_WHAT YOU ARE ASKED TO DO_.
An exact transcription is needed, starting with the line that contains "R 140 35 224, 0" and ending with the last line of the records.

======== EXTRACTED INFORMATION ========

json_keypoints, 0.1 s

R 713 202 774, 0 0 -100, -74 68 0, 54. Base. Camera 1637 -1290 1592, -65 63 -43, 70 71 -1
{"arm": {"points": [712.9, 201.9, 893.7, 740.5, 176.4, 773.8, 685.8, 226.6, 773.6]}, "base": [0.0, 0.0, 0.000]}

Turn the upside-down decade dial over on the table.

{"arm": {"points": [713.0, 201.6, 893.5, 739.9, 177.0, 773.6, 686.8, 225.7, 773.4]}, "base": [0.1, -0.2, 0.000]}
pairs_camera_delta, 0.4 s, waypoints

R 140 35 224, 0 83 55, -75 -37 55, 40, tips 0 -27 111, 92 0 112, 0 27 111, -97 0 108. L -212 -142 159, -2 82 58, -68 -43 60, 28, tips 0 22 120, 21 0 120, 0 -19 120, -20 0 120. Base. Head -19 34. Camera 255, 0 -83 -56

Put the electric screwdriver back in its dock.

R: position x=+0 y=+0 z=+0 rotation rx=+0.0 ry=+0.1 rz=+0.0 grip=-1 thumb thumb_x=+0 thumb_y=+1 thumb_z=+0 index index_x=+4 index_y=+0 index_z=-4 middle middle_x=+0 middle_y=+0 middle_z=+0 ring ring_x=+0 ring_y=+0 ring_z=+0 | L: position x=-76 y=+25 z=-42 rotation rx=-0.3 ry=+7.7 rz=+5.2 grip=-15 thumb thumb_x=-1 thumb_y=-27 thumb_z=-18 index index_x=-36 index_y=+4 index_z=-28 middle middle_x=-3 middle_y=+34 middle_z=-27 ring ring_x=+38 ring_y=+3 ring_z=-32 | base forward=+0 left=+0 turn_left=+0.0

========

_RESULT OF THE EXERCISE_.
R 140 35 224, 0 83 55, -75 -37 55, 40, tips 0 -27 111, 92 0 112, 0 27 111, -97 0 108. L -212 -142 159, -2 82 58, -68 -43 60, 28, tips 0 22 120, 21 0 120, 0 -19 120, -20 0 120. Base. Head -19 34. Camera 255, 0 -83 -56

Put the electric screwdriver back in its dock.

R: position x=+0 y=+0 z=+0 rotation rx=+0.0 ry=+0.1 rz=+0.0 grip=-1 thumb thumb_x=+0 thumb_y=+1 thumb_z=+0 index index_x=+4 index_y=+0 index_z=-4 middle middle_x=+0 middle_y=+0 middle_z=+0 ring ring_x=+0 ring_y=+0 ring_z=+0 | L: position x=-76 y=+25 z=-42 rotation rx=-0.3 ry=+7.7 rz=+5.2 grip=-15 thumb thumb_x=-1 thumb_y=-27 thumb_z=-18 index index_x=-36 index_y=+4 index_z=-28 middle middle_x=-3 middle_y=+34 middle_z=-27 ring ring_x=+38 ring_y=+3 ring_z=-32 | base forward=+0 left=+0 turn_left=+0.0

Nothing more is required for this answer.